Re: [Sender Address Forgery]Re: [Sender Address Forgery]Re: [HACKERS] path toward faster partition pruning

From: David Rowley <david(dot)rowley(at)2ndquadrant(dot)com>
To: Amit Langote <Langote_Amit_f8(at)lab(dot)ntt(dot)co(dot)jp>
Cc: Kyotaro HORIGUCHI <horiguchi(dot)kyotaro(at)lab(dot)ntt(dot)co(dot)jp>, Rajkumar Raghuwanshi <rajkumar(dot)raghuwanshi(at)enterprisedb(dot)com>, Robert Haas <robertmhaas(at)gmail(dot)com>, Dilip Kumar <dilipbalaut(at)gmail(dot)com>, Beena Emerson <memissemerson(at)gmail(dot)com>, PostgreSQL-development <pgsql-hackers(at)postgresql(dot)org>
Subject: Re: [Sender Address Forgery]Re: [Sender Address Forgery]Re: [HACKERS] path toward faster partition pruning
Date: 2018-01-17 04:05:44
Message-ID: CAKJS1f-FNzwx+R7Epu+2p3-NC5Zmkz-ss7=QvBXyS4s6URLAjQ@mail.gmail.com
Views: Raw Message | Whole Thread | Download mbox | Resend email
Thread:
Lists: pgsql-hackers

On 16 January 2018 at 21:08, Amit Langote <Langote_Amit_f8(at)lab(dot)ntt(dot)co(dot)jp> wrote:
> Attached v20. Thanks again.

Thanks for working on v20. I've had a look over part of it and I've
written down the following:

1. The following comment is not correct

/*
* Equality look up key. Values in the following array appear in no
* particular order (unlike minkeys and maxkeys below which must appear in
* the same order as the partition key columns).

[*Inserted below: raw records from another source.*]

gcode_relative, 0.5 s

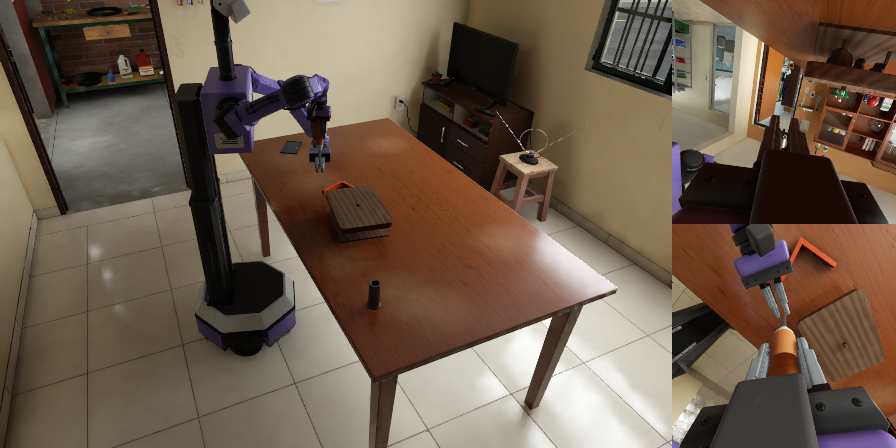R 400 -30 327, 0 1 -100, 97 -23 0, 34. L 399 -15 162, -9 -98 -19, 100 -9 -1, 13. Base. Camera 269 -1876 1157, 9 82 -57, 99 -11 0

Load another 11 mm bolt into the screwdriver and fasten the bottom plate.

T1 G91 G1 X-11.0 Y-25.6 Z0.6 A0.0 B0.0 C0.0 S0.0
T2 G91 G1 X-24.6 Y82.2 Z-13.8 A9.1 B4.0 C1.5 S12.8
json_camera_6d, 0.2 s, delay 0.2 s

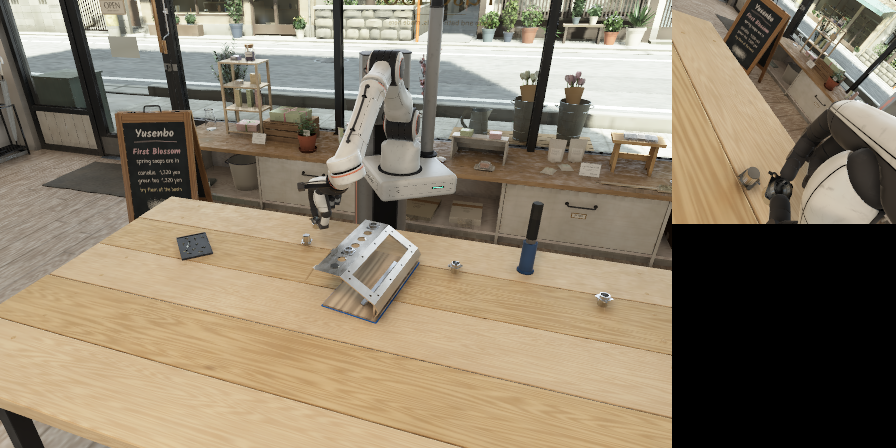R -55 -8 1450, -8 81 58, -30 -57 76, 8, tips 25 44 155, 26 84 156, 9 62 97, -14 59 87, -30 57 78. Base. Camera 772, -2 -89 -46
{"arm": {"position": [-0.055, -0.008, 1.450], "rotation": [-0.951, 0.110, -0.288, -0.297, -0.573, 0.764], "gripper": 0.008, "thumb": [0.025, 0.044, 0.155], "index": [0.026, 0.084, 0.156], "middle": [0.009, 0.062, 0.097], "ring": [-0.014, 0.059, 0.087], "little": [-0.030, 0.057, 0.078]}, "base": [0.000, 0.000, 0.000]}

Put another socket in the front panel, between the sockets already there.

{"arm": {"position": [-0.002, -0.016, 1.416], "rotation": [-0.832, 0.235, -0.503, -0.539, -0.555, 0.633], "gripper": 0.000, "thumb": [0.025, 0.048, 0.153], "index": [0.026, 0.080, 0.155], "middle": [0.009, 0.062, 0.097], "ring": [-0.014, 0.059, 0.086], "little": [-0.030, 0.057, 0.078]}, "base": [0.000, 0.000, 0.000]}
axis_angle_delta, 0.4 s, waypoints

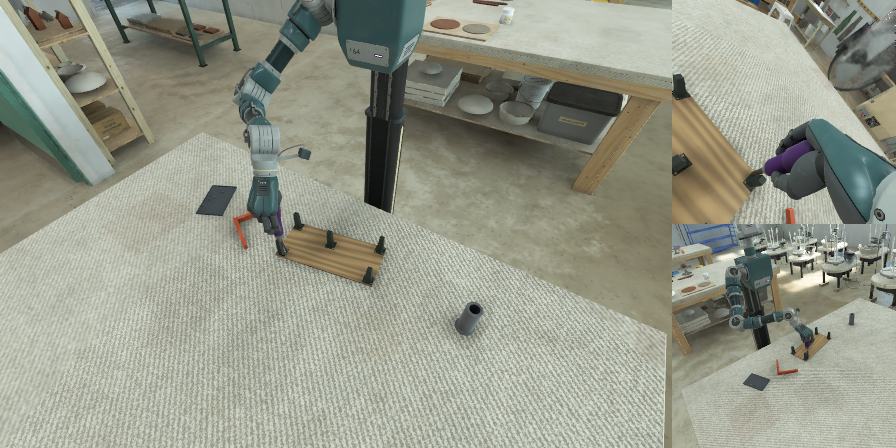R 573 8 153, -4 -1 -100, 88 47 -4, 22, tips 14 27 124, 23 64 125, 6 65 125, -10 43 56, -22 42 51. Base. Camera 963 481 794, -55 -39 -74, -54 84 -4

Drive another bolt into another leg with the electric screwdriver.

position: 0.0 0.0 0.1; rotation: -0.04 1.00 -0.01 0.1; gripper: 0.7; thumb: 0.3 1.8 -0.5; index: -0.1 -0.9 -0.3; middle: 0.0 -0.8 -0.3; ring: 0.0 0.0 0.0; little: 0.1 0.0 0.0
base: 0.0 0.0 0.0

These must be in partition key order, just like the others.

This part is not true either:

* the same order as the partition key columns). n_eqkeys must be equal to
* the number of partition keys to be valid (except in the case of hash
* partitioning where that's not required). When set, minkeys and maxkeys
* are ignored.

range2 is pruned just fine from the following:

create table rangep (a int, b int) partition by range (a,b);
create table rangep1 partition of rangep for values from (1,10) to (1,20);
create table rangep2 partition of rangep for values from (2,10) to (2,20);

explain select * from rangep where a = 1;
QUERY PLAN
---------------------------------------------------------------
Append (cost=0.00..38.25 rows=11 width=8)
-> Seq Scan on rangep1 (cost=0.00..38.25 rows=11 width=8)
Filter: (a = 1)
(3 rows)

2. You've added a list_copy() to get_partitions_from_clauses so as not
to modify the input list, but this function calls
get_partitions_from_clauses_recurse which calls
classify_partition_bounding_keys() which modifes that list. Would it
not just be better to make a list copy in
get_partitions_from_clauses() without any conditions?

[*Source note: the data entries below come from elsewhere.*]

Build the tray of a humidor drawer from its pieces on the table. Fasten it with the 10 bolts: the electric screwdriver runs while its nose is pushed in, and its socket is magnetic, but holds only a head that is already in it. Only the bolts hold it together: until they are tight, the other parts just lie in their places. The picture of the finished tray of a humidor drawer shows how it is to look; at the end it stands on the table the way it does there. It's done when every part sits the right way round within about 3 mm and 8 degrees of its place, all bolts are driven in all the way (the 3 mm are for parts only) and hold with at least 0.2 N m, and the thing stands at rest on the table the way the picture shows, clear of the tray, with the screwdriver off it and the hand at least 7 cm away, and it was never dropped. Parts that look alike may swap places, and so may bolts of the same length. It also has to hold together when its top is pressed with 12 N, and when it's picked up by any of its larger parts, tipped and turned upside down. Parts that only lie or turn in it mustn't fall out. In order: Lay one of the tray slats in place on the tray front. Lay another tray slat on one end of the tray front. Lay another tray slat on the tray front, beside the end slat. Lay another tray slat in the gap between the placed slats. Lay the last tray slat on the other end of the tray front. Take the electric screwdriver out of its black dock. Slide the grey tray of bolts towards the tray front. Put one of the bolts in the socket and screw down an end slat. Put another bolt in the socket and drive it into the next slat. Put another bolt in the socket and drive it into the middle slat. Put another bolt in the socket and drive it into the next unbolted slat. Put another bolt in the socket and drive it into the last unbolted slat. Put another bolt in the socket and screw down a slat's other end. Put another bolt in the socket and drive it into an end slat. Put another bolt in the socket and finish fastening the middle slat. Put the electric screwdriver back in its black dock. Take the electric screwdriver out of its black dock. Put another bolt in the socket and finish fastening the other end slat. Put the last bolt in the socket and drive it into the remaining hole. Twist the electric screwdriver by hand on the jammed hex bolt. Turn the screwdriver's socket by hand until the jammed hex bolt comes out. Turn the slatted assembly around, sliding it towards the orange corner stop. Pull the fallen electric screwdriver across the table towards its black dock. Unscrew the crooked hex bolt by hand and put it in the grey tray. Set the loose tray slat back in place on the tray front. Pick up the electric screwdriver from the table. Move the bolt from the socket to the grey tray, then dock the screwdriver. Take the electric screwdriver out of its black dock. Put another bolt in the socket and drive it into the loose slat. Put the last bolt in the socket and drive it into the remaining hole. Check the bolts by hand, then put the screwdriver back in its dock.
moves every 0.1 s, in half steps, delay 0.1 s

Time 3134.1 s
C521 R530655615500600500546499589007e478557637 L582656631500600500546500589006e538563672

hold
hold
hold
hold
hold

If we get new users of that function, e.g Run-time pruning, then they
might be surprised to see new items magically added to their input
list without mention of that behaviour in the function comment.

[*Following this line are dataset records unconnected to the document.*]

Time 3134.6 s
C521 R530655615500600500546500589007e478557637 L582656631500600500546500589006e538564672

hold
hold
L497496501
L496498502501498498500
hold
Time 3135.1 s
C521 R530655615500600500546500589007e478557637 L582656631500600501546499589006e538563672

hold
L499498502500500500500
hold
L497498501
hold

3. The following case causes an Assert failure:

drop table listp;
CREATE TABLE listp (a int, b int) partition by list (a);
create table listp1 partition of listp for values in (1);
create table listp2 partition of listp for values in (2);

prepare q1 (int) as select * from listp where a = 1 and a in($1,10);

explain execute q1 (1);
explain execute q1 (1);
explain execute q1 (1);
explain execute q1 (1);
explain execute q1 (1);
explain execute q1 (1); -- <--- Assert failure!

In match_clauses_to_partkey you always add the ScalarArrayOpExpr to
the result regardless if it is a complete set of Consts, however, the
code in classify_partition_bounding_keys() that deals with
ScalarArrayOpExpr in can't handle non-consts

/* OK to add to the result. */
result = lappend(result, clause);
if (IsA(eval_const_expressions(root, rightop), Const))
*contains_const = true;
else
*contains_const = false;

*contains_consts is reset to true again by the a = 1 qual, so
get_partitions_from_clauses() gets called from
get_append_rel_partitions. Later classify_partition_bounding_keys()
when processing the ScalarArrayOpExpr, the following code assumes the
array exprs are all Consts:

foreach(lc1, elem_exprs)
{
Const *rightop = castNode(Const, lfirst(lc1));

Setting *contains_const = false; in match_clauses_to_partkey() is not
correct either. If I understand the intent here correctly, you want
this to be set to true if the clause list contains quals with any
consts that are useful for partition pruning during planning. If
that's the case then you should set it to true if you find a suitable
clause, otherwise leave it set to false as you set it to at the start
of the function. What you have now will have varying results based on
the order of the clauses in the list, which is certainly not correct.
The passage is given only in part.